The baby would have received an expert resuscitation, intubation and immediate treatement with antibiotics to minimize any injury in progress.

What about the mother’s claim that it was delayed cord cutting that kept baby M alive? That’s nonsense. The problem was that baby M was not getting enough oxygen in utero. That’s why there was meconium; that’s why the baby inhaled it; that’s why the baby was born not breathing; the brain injury was already in progress. The idea that delayed cord clamping was lifesaving is foolish; it wasn’t providing enough brain preserving oxygen before the baby was born, it certainly wasn’t providing any more after the baby was born.
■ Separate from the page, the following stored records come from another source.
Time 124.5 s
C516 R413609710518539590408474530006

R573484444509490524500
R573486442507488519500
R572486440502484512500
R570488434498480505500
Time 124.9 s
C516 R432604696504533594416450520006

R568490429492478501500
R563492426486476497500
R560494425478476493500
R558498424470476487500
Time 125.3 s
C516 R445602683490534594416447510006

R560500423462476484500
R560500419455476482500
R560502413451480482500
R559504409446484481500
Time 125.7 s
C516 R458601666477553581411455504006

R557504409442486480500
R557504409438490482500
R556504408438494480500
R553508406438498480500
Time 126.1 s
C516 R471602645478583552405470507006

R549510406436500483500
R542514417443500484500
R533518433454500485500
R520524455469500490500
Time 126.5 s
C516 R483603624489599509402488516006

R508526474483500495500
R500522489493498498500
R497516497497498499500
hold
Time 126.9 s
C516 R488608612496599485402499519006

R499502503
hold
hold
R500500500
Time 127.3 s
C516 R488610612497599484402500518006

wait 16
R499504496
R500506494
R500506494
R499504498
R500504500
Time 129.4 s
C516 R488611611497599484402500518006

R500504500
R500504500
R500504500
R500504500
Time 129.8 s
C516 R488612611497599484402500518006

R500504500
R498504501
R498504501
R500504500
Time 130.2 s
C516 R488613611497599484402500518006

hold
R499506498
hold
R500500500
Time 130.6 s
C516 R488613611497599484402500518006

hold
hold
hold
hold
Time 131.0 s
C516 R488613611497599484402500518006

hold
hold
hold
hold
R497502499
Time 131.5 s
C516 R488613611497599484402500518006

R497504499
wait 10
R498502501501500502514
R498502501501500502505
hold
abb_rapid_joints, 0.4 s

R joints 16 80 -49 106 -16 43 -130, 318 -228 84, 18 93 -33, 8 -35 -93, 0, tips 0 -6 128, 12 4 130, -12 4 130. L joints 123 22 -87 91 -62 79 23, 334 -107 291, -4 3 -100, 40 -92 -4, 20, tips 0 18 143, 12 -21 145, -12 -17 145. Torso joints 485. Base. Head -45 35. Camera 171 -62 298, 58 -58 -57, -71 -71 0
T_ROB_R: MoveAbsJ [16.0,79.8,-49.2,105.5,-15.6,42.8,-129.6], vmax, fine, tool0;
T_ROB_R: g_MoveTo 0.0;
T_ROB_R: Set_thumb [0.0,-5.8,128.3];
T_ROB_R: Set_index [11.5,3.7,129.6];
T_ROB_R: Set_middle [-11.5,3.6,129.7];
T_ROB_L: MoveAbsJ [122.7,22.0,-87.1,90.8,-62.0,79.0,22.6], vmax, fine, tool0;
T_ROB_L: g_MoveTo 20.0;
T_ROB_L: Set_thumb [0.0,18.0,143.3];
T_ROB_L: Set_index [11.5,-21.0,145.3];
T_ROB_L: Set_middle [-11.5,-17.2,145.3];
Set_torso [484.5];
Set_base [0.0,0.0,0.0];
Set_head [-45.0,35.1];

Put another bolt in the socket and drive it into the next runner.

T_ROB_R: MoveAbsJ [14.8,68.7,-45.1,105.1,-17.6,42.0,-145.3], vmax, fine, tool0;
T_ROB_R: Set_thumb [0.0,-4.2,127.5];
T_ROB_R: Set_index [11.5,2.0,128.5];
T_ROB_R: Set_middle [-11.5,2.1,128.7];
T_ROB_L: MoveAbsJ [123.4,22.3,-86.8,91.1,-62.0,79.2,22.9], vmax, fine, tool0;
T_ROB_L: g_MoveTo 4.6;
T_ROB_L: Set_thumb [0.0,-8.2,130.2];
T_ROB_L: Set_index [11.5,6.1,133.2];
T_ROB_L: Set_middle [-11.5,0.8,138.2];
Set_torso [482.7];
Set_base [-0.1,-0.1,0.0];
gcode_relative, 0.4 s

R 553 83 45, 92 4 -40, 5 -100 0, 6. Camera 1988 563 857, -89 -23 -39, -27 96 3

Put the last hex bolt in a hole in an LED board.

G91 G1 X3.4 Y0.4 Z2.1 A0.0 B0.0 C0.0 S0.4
Homebirth advocates often insist that by choosing homebirth they are taking responsibility for their baby’s health … right up until the baby is harmed by their choice. Women who choose homebirth do so because they believe that routine hospital interventions are almost never needed. Yet when a baby is born injured because she did need those routine interventions but was deliberately deprived of them, many homebirth mothers retreat into denial. All of a sudden nothing is their responsibility; everything supposedly would have happened exactly the same way in the hospital.

Denial, as powerful as it is, rarely lasts forever. There will almost certainly come a time when the mother will have to reckon with what she did: she made a choice that profoundly harmed her baby and both she and her baby will wake up to that horrible reality every day for the rest of their lives.

Think homebirth is safe? Think again.